Black hole taking over decade to devour star
by Marcia Dunn
Scientists have detected a black hole that's
taken a record-breaking decade to devour a star — and it's still chewing
away.
The food fest is happening in a small galaxy 1.8 billion light-years from Earth.
University
of New Hampshire research scientist Dacheng (dah-CHENG) Lin said that
black hole feeding frenzies have been observed since the 1990s, but
they've lasted just a year. At 11 years and counting, this is the
longest known one yet.
Lin
and his team used data from orbiting X-ray telescopes to study the
monstrous munching. X-ray flares erupt when a star gets swallowed by a
black hole and cooked millions of degrees.

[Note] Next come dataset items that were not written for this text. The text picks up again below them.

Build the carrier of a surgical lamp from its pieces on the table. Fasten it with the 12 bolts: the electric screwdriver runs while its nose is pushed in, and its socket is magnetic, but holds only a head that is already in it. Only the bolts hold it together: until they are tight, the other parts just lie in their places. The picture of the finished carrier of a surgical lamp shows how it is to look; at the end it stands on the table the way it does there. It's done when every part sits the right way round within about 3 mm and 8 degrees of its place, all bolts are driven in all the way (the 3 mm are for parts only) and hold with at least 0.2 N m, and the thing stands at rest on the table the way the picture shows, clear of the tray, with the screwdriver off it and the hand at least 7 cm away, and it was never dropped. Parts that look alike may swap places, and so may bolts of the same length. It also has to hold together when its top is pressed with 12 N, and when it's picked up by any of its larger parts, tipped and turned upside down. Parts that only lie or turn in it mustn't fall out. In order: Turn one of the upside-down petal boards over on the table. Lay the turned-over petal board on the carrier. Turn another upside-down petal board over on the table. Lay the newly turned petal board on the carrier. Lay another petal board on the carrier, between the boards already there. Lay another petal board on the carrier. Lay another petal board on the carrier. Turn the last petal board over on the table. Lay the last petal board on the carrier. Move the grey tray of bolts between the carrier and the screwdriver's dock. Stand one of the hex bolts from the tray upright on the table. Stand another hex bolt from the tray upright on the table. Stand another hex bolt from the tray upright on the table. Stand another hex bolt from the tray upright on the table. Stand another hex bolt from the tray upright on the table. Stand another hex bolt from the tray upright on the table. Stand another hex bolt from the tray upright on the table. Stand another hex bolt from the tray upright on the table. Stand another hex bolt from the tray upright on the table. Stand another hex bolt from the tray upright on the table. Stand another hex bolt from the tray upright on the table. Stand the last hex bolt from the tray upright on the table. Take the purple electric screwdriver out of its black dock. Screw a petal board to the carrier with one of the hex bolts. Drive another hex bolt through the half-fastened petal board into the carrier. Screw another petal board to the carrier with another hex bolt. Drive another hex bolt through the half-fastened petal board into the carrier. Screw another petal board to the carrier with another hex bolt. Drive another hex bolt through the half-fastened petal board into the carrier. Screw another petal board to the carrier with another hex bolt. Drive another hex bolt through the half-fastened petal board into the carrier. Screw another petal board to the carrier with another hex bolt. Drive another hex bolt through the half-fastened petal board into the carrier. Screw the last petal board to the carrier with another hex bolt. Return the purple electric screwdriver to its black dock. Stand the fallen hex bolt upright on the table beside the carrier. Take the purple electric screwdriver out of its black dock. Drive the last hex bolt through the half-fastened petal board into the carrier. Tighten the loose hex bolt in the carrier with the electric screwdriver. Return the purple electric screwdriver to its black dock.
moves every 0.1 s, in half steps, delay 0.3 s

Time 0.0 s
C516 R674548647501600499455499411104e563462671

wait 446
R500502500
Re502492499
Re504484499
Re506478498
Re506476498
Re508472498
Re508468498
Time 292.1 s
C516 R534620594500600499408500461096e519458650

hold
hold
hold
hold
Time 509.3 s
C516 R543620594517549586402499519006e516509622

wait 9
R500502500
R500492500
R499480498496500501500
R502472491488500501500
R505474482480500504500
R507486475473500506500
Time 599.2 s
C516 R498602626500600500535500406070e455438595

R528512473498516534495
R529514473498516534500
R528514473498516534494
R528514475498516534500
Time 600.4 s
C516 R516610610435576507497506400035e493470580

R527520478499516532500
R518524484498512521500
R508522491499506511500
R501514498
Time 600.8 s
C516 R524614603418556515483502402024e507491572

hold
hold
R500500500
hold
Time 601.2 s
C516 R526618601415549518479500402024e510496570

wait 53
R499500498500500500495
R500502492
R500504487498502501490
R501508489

Black holes clearly like
their stars well done.
"We have witnessed a star's spectacular and prolonged demise," Lin said in a statement.
The X-rays coming from this black hole surpass expectations in another way.
"For
most of the time we've been looking at this object, it has been growing
rapidly," said the Harvard-Smithsonian Center for Astrophysics' James
Guillochon, a co-author. "This tells us something unusual — like a star
twice as heavy as our Sun — is being fed into the black hole."
The
binge eating by this particular black hole began around July 2005.
Based on computer models, the feasting should taper off over the next
decade.
The discovery was reported Monday in the journal Nature Astronomy.